The following morning of November 14th was my birthday,
and I noted that
Rule 62 hadn't moved from the previous night. There was
only one hideous
explanation that made sense to us; the boat must have
foundered and hit the
reefs off Lynyard.
The phone rang - it was
Loretta and Jack, her husband, inviting us to go
down to the Glass Window
further down the island, to look at the rage
conditions. The Glass Window
was originally a natural, narrow rock bridge
spanning the narrowest part of
Eleuthera, separating the Atlantic ocean on
the East side of the island,
from the calm, azure water on the West side.

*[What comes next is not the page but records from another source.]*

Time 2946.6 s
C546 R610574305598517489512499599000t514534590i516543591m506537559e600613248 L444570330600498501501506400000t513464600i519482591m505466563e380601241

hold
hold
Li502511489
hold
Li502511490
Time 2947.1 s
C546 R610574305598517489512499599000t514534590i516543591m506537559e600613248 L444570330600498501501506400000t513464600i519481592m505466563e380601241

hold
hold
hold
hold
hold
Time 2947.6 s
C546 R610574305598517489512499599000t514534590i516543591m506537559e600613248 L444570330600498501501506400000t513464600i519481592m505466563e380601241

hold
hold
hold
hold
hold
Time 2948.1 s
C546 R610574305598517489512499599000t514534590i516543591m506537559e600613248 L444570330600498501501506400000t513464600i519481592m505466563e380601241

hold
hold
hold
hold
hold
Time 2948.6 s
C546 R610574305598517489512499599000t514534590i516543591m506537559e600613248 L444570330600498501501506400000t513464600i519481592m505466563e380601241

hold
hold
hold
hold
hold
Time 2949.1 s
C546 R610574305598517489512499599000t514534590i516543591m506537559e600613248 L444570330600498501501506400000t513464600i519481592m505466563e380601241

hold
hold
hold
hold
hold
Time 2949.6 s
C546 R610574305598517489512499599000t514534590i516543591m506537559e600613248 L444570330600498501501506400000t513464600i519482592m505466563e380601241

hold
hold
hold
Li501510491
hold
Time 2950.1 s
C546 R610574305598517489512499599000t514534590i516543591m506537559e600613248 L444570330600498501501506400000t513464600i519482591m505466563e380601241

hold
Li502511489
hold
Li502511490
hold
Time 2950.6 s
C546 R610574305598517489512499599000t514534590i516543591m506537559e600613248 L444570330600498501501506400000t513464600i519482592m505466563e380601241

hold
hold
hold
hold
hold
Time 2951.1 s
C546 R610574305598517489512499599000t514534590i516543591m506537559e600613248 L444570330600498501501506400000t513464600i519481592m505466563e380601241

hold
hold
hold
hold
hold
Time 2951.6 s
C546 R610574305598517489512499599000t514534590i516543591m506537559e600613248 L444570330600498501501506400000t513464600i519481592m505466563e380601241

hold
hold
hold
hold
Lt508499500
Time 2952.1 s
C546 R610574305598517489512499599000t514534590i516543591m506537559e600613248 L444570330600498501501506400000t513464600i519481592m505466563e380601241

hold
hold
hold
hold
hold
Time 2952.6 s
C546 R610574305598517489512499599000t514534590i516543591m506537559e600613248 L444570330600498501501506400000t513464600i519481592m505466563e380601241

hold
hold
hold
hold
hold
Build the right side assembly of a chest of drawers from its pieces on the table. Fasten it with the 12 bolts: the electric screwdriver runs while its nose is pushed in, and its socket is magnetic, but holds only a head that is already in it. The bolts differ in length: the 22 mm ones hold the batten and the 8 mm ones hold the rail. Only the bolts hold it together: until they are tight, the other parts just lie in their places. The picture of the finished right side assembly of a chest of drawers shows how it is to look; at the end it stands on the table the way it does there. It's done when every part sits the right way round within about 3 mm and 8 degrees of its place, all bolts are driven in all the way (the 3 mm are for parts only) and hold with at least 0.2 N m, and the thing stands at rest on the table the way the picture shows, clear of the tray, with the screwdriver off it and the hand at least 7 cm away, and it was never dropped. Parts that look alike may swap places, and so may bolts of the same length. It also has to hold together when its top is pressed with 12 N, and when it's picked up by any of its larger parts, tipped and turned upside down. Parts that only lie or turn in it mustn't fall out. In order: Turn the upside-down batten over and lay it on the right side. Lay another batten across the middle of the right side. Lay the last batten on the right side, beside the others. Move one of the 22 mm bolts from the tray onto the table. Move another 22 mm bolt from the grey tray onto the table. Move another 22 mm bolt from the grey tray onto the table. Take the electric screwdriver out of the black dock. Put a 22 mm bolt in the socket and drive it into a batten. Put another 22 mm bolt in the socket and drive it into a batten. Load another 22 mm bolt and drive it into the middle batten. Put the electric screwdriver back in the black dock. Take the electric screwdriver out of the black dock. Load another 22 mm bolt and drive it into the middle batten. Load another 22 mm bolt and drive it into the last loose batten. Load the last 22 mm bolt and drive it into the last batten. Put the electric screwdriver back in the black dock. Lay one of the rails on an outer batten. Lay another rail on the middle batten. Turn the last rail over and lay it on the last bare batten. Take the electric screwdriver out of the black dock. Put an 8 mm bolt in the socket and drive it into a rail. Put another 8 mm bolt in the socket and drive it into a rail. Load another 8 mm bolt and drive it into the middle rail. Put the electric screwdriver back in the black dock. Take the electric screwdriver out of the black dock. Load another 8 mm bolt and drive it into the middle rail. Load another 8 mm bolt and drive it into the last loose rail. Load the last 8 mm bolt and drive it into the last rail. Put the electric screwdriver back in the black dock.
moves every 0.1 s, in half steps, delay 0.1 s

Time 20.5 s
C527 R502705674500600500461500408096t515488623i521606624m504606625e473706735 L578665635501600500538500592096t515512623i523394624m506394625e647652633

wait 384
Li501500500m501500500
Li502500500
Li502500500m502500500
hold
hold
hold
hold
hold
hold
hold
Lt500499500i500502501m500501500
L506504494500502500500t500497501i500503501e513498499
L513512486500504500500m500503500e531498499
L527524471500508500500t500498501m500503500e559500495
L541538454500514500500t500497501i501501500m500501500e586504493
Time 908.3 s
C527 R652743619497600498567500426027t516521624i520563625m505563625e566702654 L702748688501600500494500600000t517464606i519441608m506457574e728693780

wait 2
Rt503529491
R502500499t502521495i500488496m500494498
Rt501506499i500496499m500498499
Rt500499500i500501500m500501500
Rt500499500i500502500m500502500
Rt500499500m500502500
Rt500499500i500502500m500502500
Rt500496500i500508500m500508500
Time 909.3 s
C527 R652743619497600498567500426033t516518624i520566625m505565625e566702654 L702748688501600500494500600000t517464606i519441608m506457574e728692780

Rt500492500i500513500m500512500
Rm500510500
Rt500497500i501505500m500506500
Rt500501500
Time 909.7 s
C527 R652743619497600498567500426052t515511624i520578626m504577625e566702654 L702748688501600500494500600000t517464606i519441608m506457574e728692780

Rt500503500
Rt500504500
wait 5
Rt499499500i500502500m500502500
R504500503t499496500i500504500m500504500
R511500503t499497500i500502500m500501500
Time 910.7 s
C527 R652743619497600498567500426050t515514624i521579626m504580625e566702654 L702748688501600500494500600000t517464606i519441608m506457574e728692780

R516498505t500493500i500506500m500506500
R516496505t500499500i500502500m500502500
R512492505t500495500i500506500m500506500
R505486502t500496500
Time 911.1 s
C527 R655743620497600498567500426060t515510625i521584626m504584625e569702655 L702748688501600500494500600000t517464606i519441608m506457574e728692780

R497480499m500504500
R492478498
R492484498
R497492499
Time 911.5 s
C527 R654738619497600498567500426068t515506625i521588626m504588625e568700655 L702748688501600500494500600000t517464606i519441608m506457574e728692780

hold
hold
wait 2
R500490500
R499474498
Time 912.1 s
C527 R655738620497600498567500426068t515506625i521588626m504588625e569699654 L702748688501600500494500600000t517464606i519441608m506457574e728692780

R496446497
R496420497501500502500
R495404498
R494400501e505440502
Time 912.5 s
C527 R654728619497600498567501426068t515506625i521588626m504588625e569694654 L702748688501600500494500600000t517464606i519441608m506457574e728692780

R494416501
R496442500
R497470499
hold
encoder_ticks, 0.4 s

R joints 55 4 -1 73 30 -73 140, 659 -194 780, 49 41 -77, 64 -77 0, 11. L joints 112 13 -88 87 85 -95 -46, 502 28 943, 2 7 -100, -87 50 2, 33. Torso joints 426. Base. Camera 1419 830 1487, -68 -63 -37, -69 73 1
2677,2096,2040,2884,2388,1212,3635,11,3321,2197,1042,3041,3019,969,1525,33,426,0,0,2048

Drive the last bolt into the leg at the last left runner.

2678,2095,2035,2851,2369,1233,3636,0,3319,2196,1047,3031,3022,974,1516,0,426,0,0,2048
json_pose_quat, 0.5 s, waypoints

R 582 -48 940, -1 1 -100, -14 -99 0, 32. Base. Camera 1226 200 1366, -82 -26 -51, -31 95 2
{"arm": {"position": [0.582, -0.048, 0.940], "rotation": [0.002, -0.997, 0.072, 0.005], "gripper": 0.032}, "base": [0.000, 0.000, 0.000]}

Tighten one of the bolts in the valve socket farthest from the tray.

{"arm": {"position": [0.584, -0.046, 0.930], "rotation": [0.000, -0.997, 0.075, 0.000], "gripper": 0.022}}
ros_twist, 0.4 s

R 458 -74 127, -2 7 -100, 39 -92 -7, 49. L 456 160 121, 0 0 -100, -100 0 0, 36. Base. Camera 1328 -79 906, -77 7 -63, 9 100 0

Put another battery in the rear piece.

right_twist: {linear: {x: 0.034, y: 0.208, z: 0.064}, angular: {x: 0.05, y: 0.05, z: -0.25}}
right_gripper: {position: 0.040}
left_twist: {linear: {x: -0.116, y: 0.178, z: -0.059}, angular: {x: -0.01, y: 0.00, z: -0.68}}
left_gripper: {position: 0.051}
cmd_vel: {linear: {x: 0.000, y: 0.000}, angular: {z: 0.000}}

The massive open area beneath
the bridge (which is now man-made) forms the
"window" where one can look
through to the ocean. Several years ago, this
man-made steel-reinforced
concrete bridge was moved 8 ft. to the west during
a hurricane, and on the
day previous to our visit, it had been closed as
waves crashed over the top
of it and threatened any traffic trying to cross
it. Although they had
subsided, the waves were still spectacular, and after
a terrific birthday
lunch with Loretta and Jack, we managed to get
completely soaked by a 30 ft
wall of spume as we endeavored to get even more
dramatic pictures.
By
the time we got back to the boat that afternoon, news of the grounding of
S/V Rule 62 was circulating in the cruising newsgroups, and horrifically, of
the loss of a crew member from Atlanta, Laura Zekoll. The other three crew
miraculously managed to survive the ocean rage and the reef intact, and made
it to a beach where they were rescued and flown to a hospital. As small
details of the wreck were posted, I was mentally and emotionally transported
back to our own near disaster nearly 4 years ago.
When a tragedy like
this happens to a fellow cruiser, we are all reminded
once again of our
lives at sea, living on the edge. It doesn't have to be a
profoundly
dangerous lifestyle if you are cruising on small hops from port
to port,
with reliable weather information and a very conservative approach
to
passages. But most cruisers want to make the larger jumps - the several
hundred mile (and more) trips occasionally, in order to get from A to B,
even if we're not crossing the Atlantic or doing a circumnavigation. We can
get the best weather forecasts all day long; there can still be surprises we
simply can't foresee or avoid. How we react to those unexpected surprises,
which may be life threatening at the time, make all the difference to the
outcome. I know from experience how easy it is to make a bad decision based
on fatigue, or ignorance, or because you're incapacitated with seasickness,
or all three. And then sometimes, but rarely, there just isn't anything you
can do but hang on, hope and pray.
Rest In Peace, Laura.
This
afternoon, we're making one of those larger hops of 120 miles, which
will
mean an overnight sail for us, so I must get this log out and shift
into my
pre-passage mode of thinking and doing. I want to bake some bread
before we
leave, double check that everything on deck is tied down, latch
all the
cabinets.
I'll try to fill in the trips we made after Spanish Wells over
the next week
or so, and the wonderful people we met along the way who
invited us into
their home, cooked us a feast, and reinforced that there are
many who still
commit random acts of kindness.
Here are the pictures during the long, long
walk to Preacher's Cave and the Beach:
And here are the pictures from the
trip to the Glass Window:
I hope this finds you happy, healthy, and
enjoying the Holiday excitement.
Love, Lydia
S/V Flying Pig
Morgan
46 #2
"The only way to live is to have a dream green and growing in your life
- anything else is just existing and is a waste of breath."